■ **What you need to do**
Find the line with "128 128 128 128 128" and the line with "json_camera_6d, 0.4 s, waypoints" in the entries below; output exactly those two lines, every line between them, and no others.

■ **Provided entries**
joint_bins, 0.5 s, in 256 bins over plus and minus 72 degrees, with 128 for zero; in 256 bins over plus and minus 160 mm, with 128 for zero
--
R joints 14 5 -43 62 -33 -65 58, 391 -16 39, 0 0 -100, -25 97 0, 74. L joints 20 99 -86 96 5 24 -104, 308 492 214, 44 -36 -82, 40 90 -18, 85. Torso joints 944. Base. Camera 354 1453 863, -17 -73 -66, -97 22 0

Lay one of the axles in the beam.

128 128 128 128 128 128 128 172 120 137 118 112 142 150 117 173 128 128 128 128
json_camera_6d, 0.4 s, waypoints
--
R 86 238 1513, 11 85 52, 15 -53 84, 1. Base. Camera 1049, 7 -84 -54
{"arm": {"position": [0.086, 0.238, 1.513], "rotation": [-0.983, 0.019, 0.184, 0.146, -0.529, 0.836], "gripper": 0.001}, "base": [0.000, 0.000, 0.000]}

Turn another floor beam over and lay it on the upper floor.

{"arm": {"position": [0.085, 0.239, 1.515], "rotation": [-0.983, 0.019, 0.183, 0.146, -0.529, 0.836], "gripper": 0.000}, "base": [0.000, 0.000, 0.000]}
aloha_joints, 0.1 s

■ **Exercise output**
128 128 128 128 128 128 128 172 120 137 118 112 142 150 117 173 128 128 128 128
json_camera_6d, 0.4 s, waypoints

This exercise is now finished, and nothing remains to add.